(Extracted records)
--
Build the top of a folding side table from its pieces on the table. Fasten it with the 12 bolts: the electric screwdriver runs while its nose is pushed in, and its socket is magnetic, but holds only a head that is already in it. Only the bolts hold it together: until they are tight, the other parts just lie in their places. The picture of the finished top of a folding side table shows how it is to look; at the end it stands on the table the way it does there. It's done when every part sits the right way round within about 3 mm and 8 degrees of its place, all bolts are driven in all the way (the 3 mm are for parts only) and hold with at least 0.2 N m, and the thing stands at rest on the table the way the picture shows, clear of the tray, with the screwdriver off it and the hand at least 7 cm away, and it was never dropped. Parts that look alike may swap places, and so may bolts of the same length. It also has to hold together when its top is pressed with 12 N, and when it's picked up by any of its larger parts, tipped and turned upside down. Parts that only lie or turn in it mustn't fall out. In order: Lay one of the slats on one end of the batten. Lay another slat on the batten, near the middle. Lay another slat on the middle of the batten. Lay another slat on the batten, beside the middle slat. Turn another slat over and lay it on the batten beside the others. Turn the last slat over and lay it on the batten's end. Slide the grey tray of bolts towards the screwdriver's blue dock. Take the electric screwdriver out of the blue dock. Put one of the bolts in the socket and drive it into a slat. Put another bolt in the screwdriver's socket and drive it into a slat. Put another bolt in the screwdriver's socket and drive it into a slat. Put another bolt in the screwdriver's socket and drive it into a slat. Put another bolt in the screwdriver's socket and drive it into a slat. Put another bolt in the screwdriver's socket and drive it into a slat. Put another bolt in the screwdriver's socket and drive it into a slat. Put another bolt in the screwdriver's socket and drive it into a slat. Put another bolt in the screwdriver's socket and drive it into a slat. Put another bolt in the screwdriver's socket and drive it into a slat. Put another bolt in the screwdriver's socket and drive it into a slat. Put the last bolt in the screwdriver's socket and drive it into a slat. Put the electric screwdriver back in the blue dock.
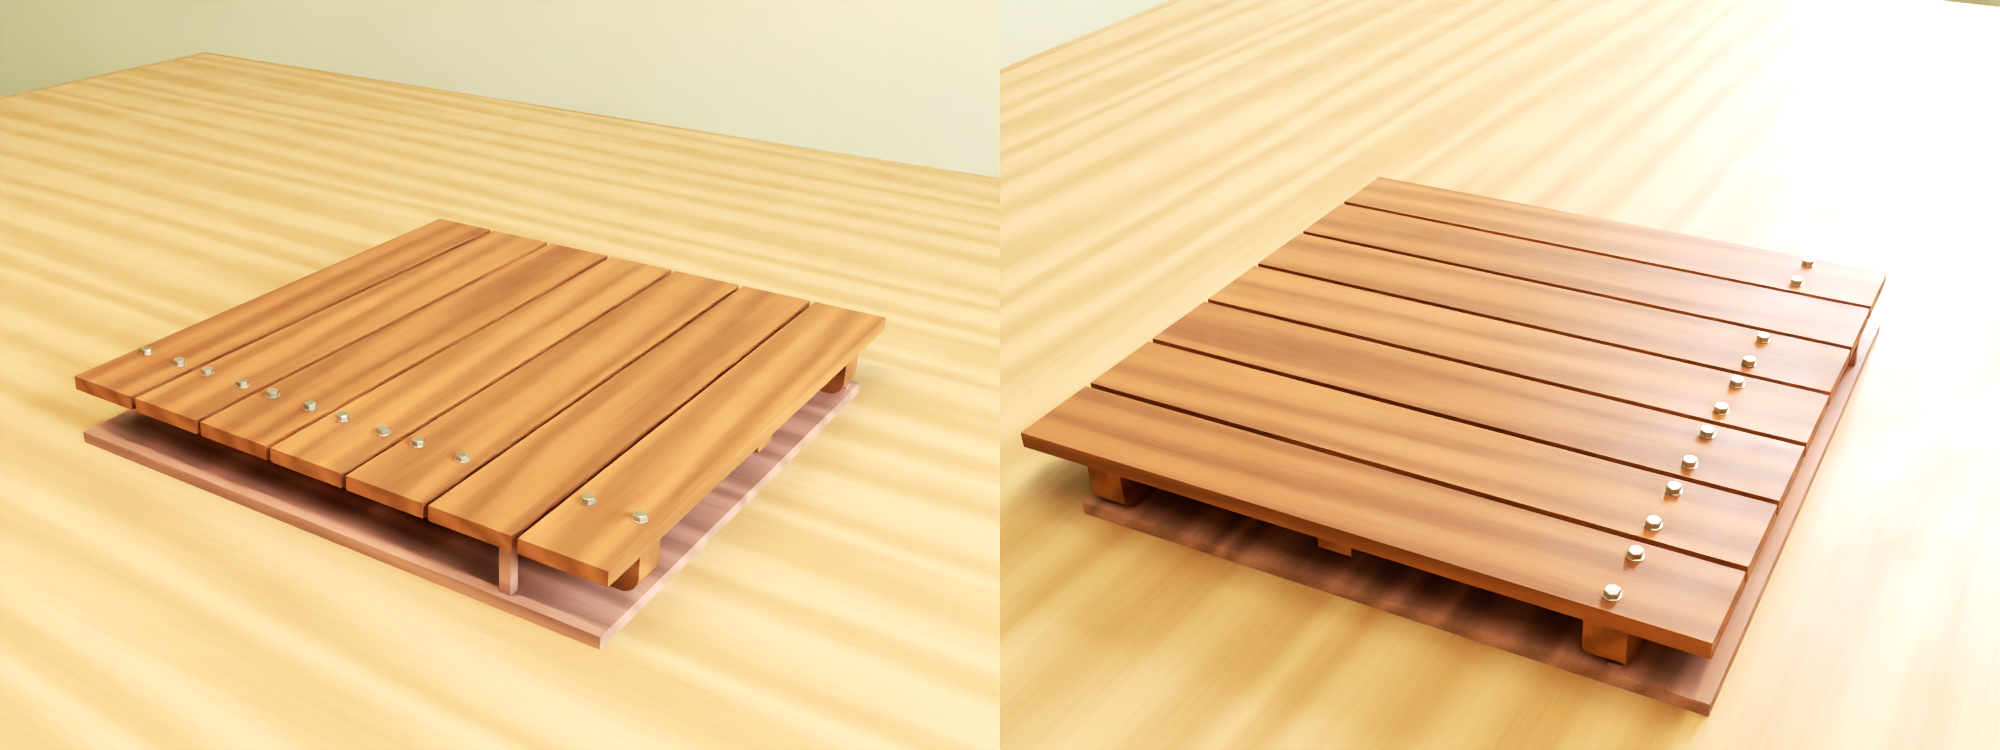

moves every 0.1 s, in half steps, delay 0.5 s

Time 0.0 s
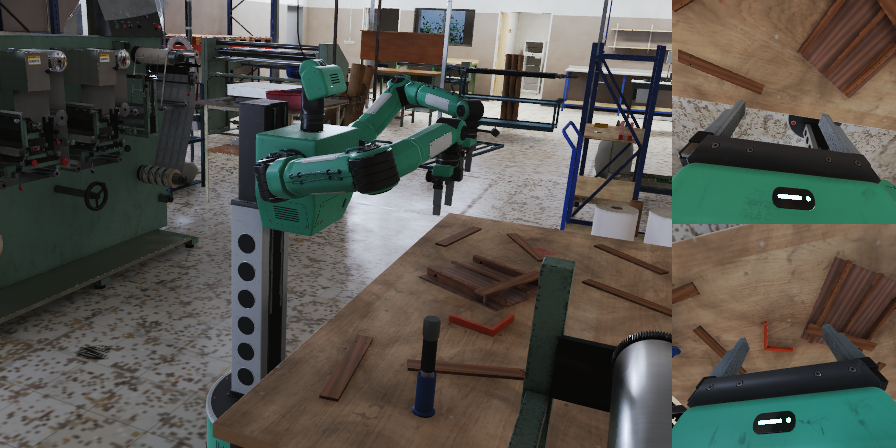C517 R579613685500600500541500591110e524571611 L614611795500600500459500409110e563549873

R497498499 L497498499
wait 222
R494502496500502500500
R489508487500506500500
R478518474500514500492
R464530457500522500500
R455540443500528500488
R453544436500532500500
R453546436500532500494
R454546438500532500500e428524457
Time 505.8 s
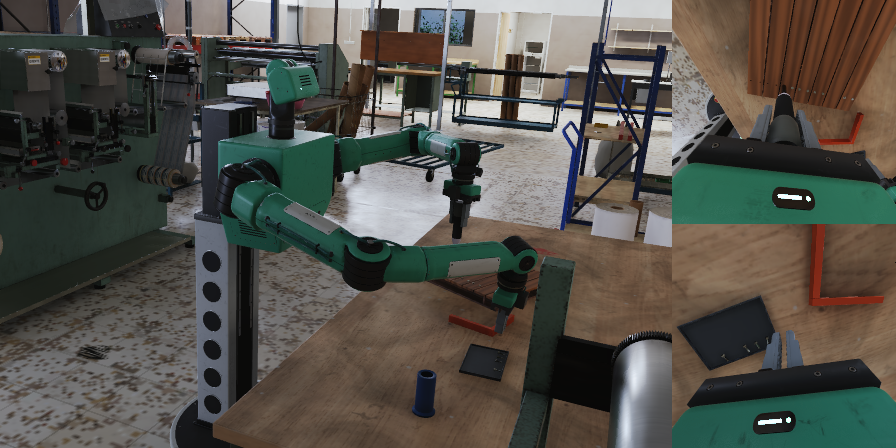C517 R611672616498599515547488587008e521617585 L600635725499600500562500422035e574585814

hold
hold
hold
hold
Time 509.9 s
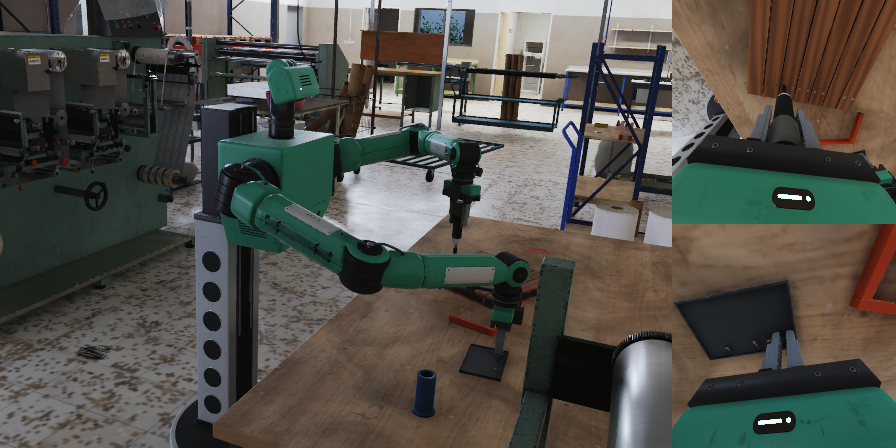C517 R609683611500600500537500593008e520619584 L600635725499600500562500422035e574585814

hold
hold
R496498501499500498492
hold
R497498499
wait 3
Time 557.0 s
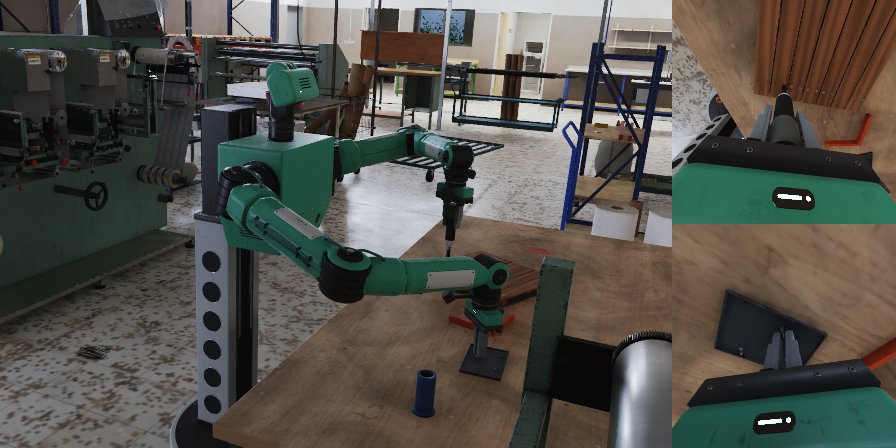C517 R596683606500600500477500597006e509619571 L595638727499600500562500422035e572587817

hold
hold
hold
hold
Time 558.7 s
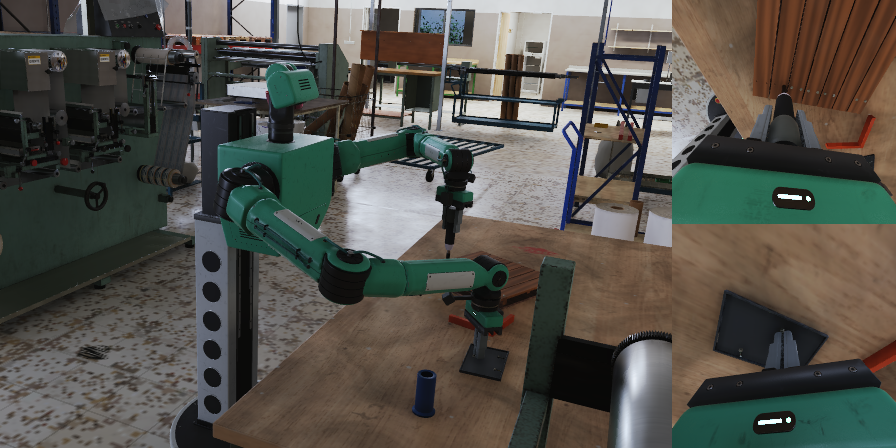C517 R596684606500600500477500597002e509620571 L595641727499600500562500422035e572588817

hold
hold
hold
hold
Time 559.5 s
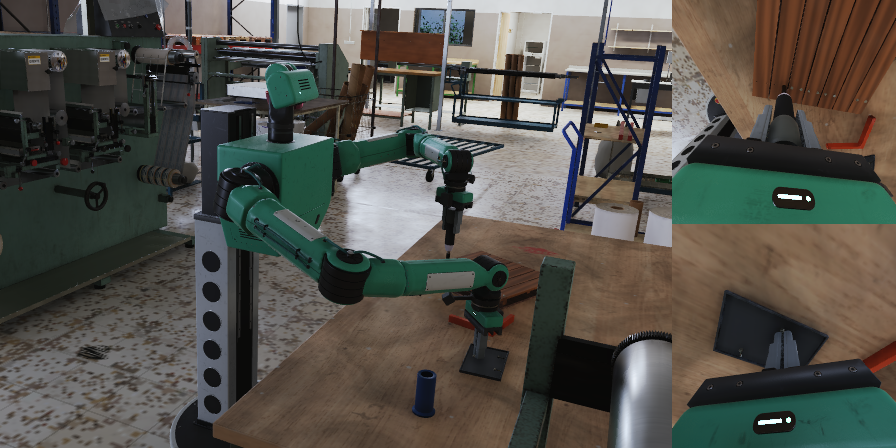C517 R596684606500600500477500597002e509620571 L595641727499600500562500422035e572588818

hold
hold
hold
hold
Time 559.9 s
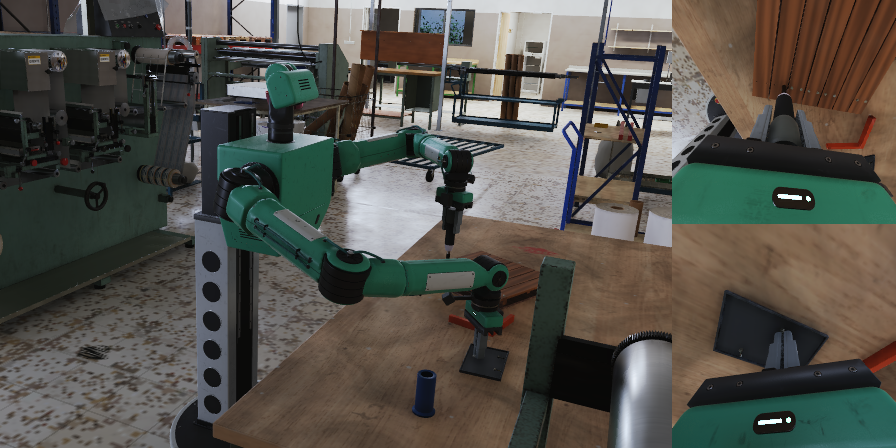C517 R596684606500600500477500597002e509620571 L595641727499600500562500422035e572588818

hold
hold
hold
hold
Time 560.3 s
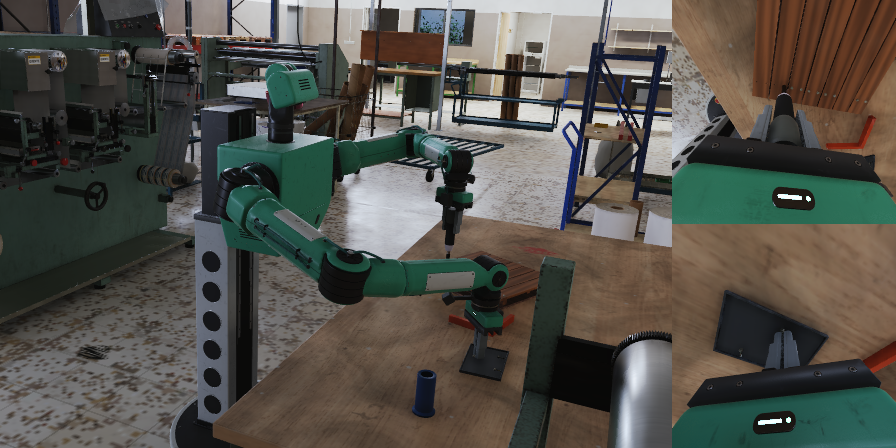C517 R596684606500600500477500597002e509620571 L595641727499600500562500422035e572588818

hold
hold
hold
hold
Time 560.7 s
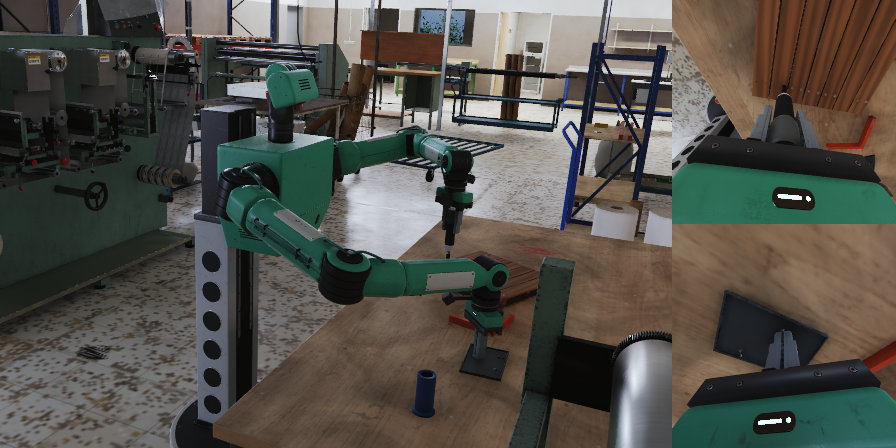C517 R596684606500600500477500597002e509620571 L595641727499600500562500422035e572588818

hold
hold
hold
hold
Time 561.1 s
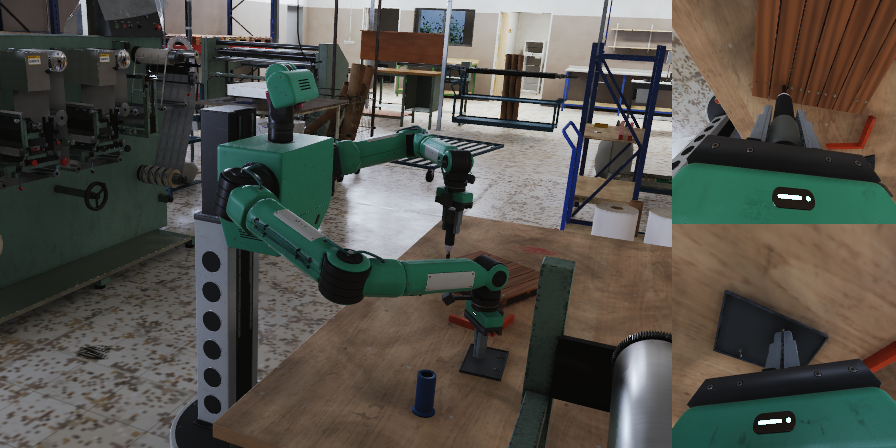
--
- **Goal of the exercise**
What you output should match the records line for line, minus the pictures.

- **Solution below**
Build the top of a folding side table from its pieces on the table. Fasten it with the 12 bolts: the electric screwdriver runs while its nose is pushed in, and its socket is magnetic, but holds only a head that is already in it. Only the bolts hold it together: until they are tight, the other parts just lie in their places. The picture of the finished top of a folding side table shows how it is to look; at the end it stands on the table the way it does there. It's done when every part sits the right way round within about 3 mm and 8 degrees of its place, all bolts are driven in all the way (the 3 mm are for parts only) and hold with at least 0.2 N m, and the thing stands at rest on the table the way the picture shows, clear of the tray, with the screwdriver off it and the hand at least 7 cm away, and it was never dropped. Parts that look alike may swap places, and so may bolts of the same length. It also has to hold together when its top is pressed with 12 N, and when it's picked up by any of its larger parts, tipped and turned upside down. Parts that only lie or turn in it mustn't fall out. In order: Lay one of the slats on one end of the batten. Lay another slat on the batten, near the middle. Lay another slat on the middle of the batten. Lay another slat on the batten, beside the middle slat. Turn another slat over and lay it on the batten beside the others. Turn the last slat over and lay it on the batten's end. Slide the grey tray of bolts towards the screwdriver's blue dock. Take the electric screwdriver out of the blue dock. Put one of the bolts in the socket and drive it into a slat. Put another bolt in the screwdriver's socket and drive it into a slat. Put another bolt in the screwdriver's socket and drive it into a slat. Put another bolt in the screwdriver's socket and drive it into a slat. Put another bolt in the screwdriver's socket and drive it into a slat. Put another bolt in the screwdriver's socket and drive it into a slat. Put another bolt in the screwdriver's socket and drive it into a slat. Put another bolt in the screwdriver's socket and drive it into a slat. Put another bolt in the screwdriver's socket and drive it into a slat. Put another bolt in the screwdriver's socket and drive it into a slat. Put another bolt in the screwdriver's socket and drive it into a slat. Put the last bolt in the screwdriver's socket and drive it into a slat. Put the electric screwdriver back in the blue dock.

moves every 0.1 s, in half steps, delay 0.5 s

Time 0.0 s
C517 R579613685500600500541500591110e524571611 L614611795500600500459500409110e563549873

R497498499 L497498499
wait 222
R494502496500502500500
R489508487500506500500
R478518474500514500492
R464530457500522500500
R455540443500528500488
R453544436500532500500
R453546436500532500494
R454546438500532500500e428524457
Time 505.8 s
C517 R611672616498599515547488587008e521617585 L600635725499600500562500422035e574585814

hold
hold
hold
hold
Time 509.9 s
C517 R609683611500600500537500593008e520619584 L600635725499600500562500422035e574585814

hold
hold
R496498501499500498492
hold
R497498499
wait 3
Time 557.0 s
C517 R596683606500600500477500597006e509619571 L595638727499600500562500422035e572587817

hold
hold
hold
hold
Time 558.7 s
C517 R596684606500600500477500597002e509620571 L595641727499600500562500422035e572588817

hold
hold
hold
hold
Time 559.5 s
C517 R596684606500600500477500597002e509620571 L595641727499600500562500422035e572588818

hold
hold
hold
hold
Time 559.9 s
C517 R596684606500600500477500597002e509620571 L595641727499600500562500422035e572588818

hold
hold
hold
hold
Time 560.3 s
C517 R596684606500600500477500597002e509620571 L595641727499600500562500422035e572588818

hold
hold
hold
hold
Time 560.7 s
C517 R596684606500600500477500597002e509620571 L595641727499600500562500422035e572588818

hold
hold
hold
hold
Time 561.1 s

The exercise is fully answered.